Friday, August 07, 2009

Limbo, Fear, and Moving on.

I'm graduating college in a week. I'm married and my wife's more than half-way through pregnancy with our first child (a boy). I'm feeling more and more like an adult lately, which I guess shouldn't surprise me. I was once referred to as the twelve-year-old who acts like he's forty-two. Despite this and my "distinguished" look, I've always felt like I was five watching how the big kids did life. Speaking of life, I recently played the iconic game and managed to use all the promissory notes and a few fire insurances.

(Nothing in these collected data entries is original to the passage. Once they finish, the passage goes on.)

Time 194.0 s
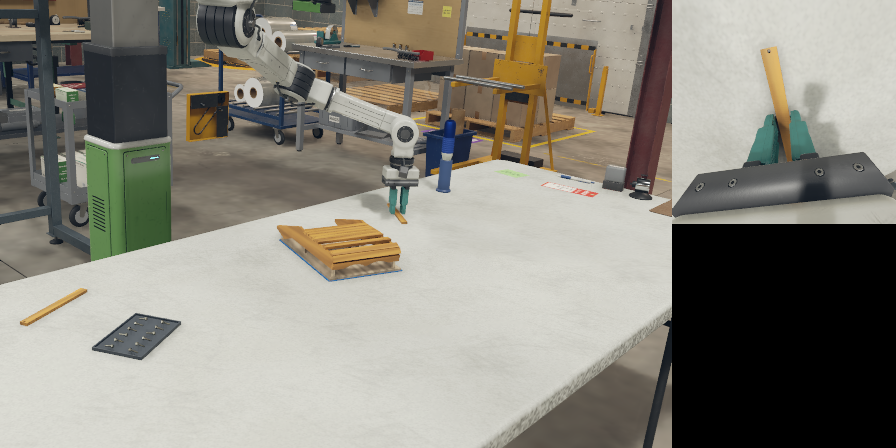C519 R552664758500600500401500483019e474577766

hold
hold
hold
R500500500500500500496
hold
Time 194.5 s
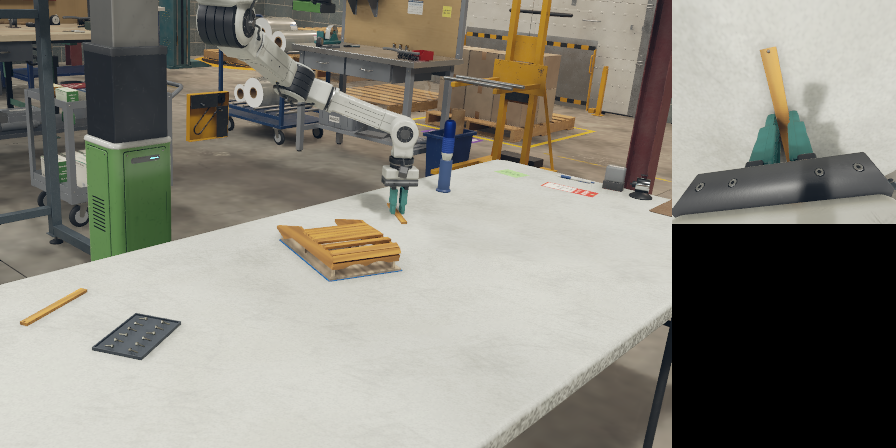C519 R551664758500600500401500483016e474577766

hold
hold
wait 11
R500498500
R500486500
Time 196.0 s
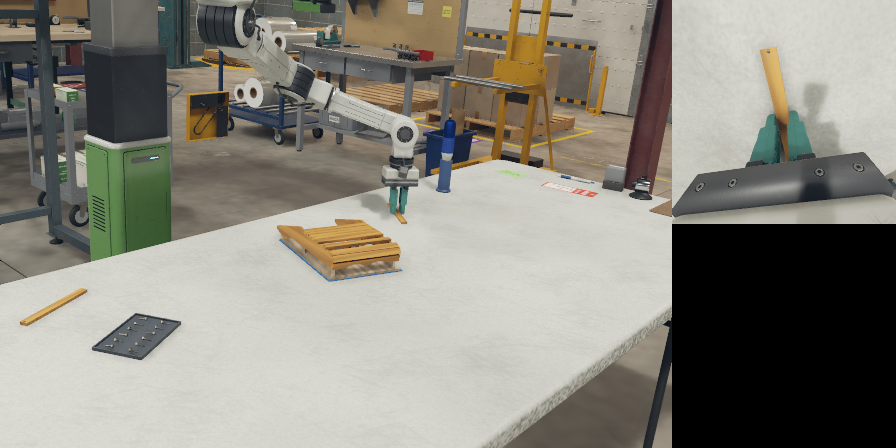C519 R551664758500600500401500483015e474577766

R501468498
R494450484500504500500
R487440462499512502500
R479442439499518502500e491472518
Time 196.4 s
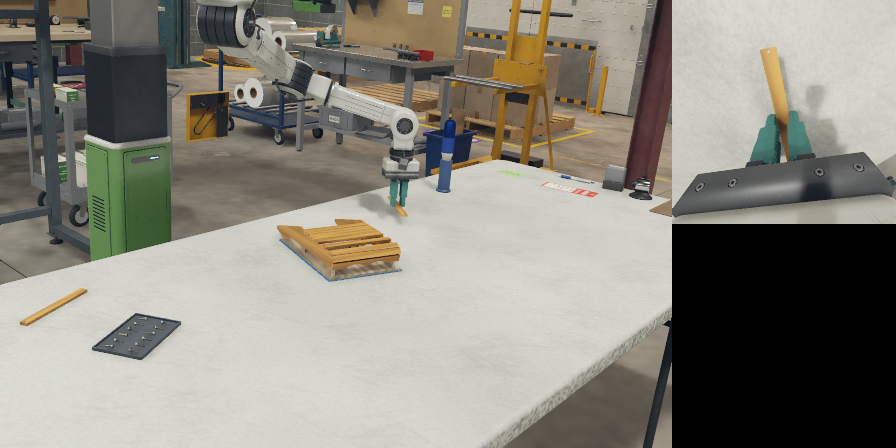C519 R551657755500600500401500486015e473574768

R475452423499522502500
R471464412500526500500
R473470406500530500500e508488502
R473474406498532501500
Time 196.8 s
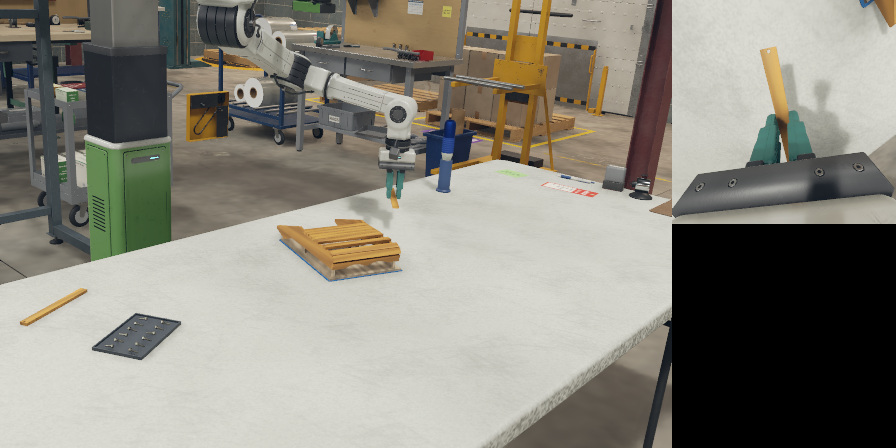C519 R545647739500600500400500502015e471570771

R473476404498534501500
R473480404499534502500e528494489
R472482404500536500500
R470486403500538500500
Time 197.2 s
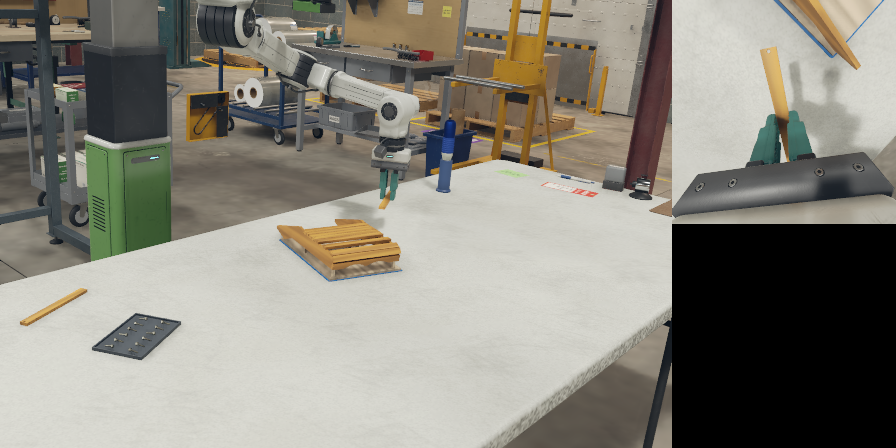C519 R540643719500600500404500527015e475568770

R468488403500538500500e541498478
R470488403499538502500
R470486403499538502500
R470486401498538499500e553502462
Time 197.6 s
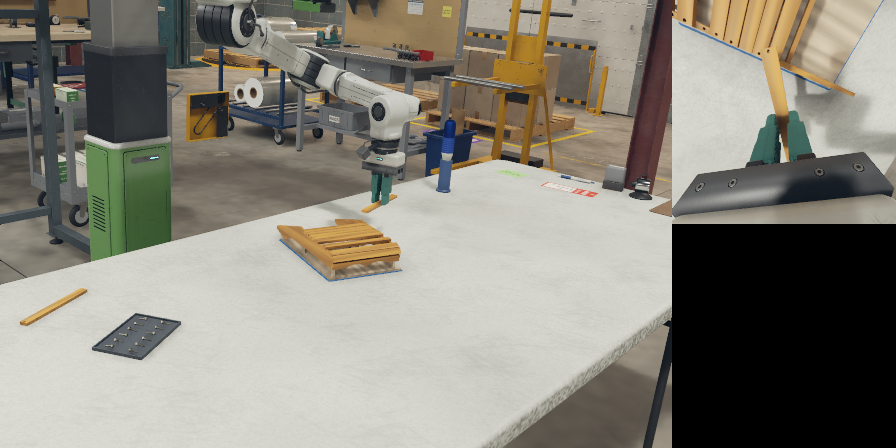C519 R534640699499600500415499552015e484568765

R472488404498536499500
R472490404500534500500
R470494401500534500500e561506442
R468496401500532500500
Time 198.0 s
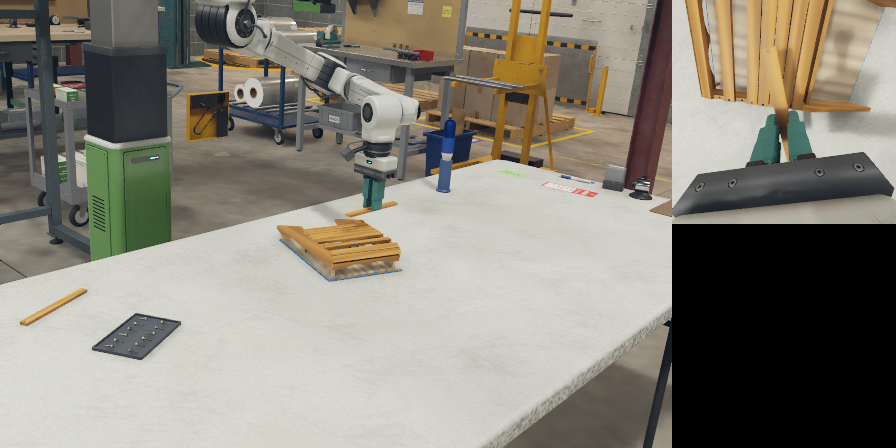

I can't help but think that the game reflects many of the financial hardships that this slump, recession, or whatever has caused. This is the economic whirlpool that graduation is dumping me into. Officially I can't work at Independent Study past the 28th. I think I've mentioned that before. What's different today is that I won't be working at Independent Study by sometime this Monday. It may not seem like a big deal, but it is for me. There's nothing left for me there. I've been itching to leave for some months, but I didn't know until today that I should. I've felt like I was stuck in limbo knowing that no matter what I did I was going to be let go, and I was just stuck to wait for the inevitable. But I'm done. I don't know how often I've kept reading a book or watching a movie thinking that it would get better when it didn't The Curious Case of Benjamin Button comes to mind. Well I'm cutting this short and moving on.